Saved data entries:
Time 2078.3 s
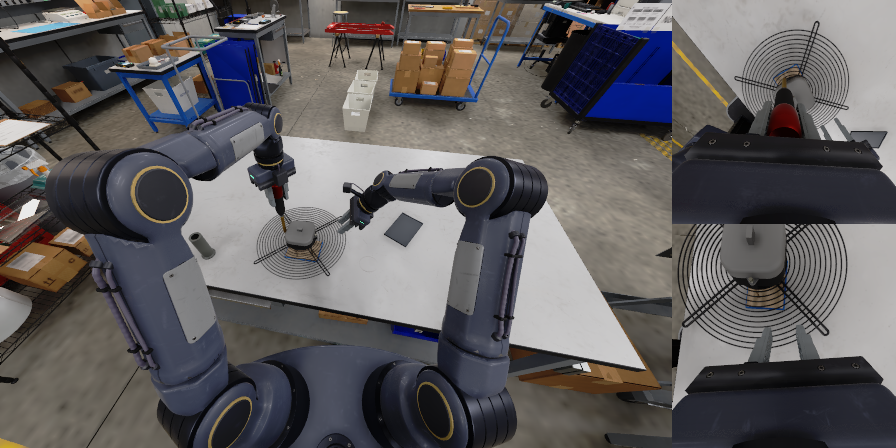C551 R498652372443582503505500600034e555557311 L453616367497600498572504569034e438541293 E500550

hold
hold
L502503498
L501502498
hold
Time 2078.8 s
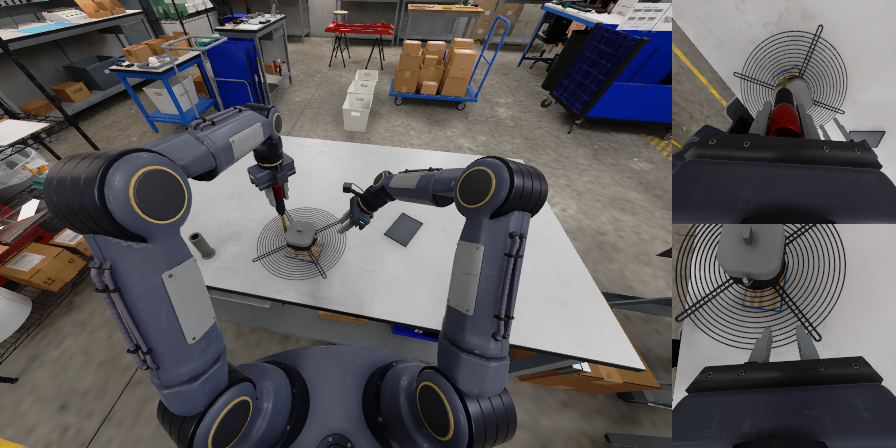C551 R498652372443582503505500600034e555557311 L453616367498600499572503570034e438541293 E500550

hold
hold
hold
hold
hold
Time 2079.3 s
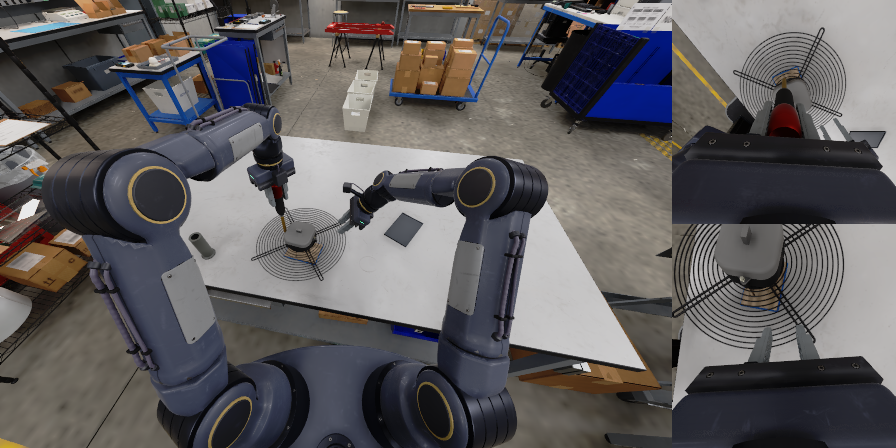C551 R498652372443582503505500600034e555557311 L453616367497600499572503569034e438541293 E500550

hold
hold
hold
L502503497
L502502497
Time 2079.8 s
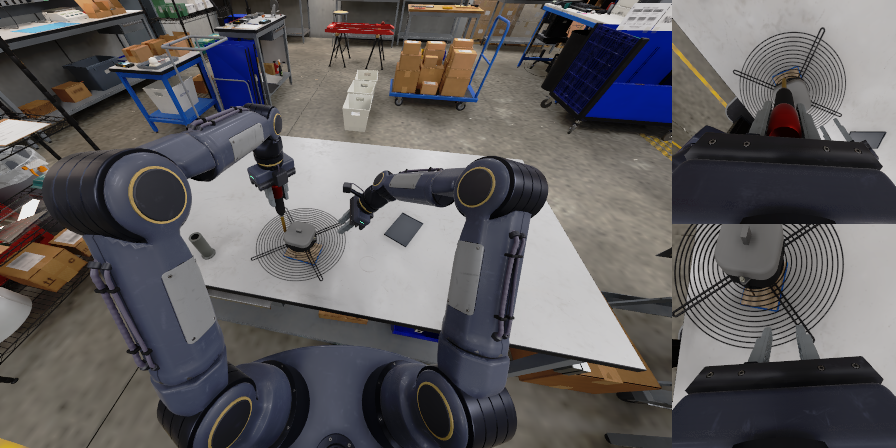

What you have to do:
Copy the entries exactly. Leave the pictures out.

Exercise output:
Time 2078.3 s
C551 R498652372443582503505500600034e555557311 L453616367497600498572504569034e438541293 E500550

hold
hold
L502503498
L501502498
hold
Time 2078.8 s
C551 R498652372443582503505500600034e555557311 L453616367498600499572503570034e438541293 E500550

hold
hold
hold
hold
hold
Time 2079.3 s
C551 R498652372443582503505500600034e555557311 L453616367497600499572503569034e438541293 E500550

hold
hold
hold
L502503497
L502502497
Time 2079.8 s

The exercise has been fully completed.